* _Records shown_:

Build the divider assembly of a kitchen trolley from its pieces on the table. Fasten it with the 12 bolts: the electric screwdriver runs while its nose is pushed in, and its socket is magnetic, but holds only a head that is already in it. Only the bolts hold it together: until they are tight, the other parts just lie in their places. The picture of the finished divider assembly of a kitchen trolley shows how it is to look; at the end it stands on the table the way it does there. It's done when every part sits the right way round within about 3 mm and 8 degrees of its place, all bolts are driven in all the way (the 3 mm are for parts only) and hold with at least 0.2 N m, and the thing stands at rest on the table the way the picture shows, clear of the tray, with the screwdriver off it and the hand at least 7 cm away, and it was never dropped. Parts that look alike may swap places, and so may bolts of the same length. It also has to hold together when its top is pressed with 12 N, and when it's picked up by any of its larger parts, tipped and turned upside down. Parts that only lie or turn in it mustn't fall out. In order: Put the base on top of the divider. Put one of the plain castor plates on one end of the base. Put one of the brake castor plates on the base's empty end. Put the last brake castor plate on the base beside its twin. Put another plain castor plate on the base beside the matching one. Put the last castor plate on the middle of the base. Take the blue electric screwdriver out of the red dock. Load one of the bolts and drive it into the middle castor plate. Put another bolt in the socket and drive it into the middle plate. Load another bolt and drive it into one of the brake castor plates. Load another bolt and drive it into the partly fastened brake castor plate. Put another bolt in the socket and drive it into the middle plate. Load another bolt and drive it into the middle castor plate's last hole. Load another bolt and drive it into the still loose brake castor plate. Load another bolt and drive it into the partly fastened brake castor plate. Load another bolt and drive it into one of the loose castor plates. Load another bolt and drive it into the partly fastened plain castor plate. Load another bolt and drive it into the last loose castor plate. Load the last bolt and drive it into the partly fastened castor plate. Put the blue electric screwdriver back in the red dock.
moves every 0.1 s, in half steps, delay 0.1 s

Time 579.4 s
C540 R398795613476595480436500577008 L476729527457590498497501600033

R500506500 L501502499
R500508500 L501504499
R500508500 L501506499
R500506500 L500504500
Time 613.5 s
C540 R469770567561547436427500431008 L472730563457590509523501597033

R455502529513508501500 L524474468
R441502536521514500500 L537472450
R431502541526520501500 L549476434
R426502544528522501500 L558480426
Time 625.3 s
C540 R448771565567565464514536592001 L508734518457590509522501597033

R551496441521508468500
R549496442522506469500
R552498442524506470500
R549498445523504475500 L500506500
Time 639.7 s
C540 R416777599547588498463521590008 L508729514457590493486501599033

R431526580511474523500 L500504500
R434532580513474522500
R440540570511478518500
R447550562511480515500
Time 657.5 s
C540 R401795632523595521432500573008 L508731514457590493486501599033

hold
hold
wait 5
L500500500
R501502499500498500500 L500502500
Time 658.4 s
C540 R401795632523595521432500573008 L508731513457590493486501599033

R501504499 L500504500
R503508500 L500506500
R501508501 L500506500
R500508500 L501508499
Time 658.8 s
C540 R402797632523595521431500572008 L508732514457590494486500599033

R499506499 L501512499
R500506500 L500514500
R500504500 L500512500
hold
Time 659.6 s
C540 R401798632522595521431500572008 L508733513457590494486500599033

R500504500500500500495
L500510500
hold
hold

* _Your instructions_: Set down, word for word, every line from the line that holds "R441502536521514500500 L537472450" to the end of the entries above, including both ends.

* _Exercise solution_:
R441502536521514500500 L537472450
R431502541526520501500 L549476434
R426502544528522501500 L558480426
Time 625.3 s
C540 R448771565567565464514536592001 L508734518457590509522501597033

R551496441521508468500
R549496442522506469500
R552498442524506470500
R549498445523504475500 L500506500
Time 639.7 s
C540 R416777599547588498463521590008 L508729514457590493486501599033

R431526580511474523500 L500504500
R434532580513474522500
R440540570511478518500
R447550562511480515500
Time 657.5 s
C540 R401795632523595521432500573008 L508731514457590493486501599033

hold
hold
wait 5
L500500500
R501502499500498500500 L500502500
Time 658.4 s
C540 R401795632523595521432500573008 L508731513457590493486501599033

R501504499 L500504500
R503508500 L500506500
R501508501 L500506500
R500508500 L501508499
Time 658.8 s
C540 R402797632523595521431500572008 L508732514457590494486500599033

R499506499 L501512499
R500506500 L500514500
R500504500 L500512500
hold
Time 659.6 s
C540 R401798632522595521431500572008 L508733513457590494486500599033

R500504500500500500495
L500510500
hold
hold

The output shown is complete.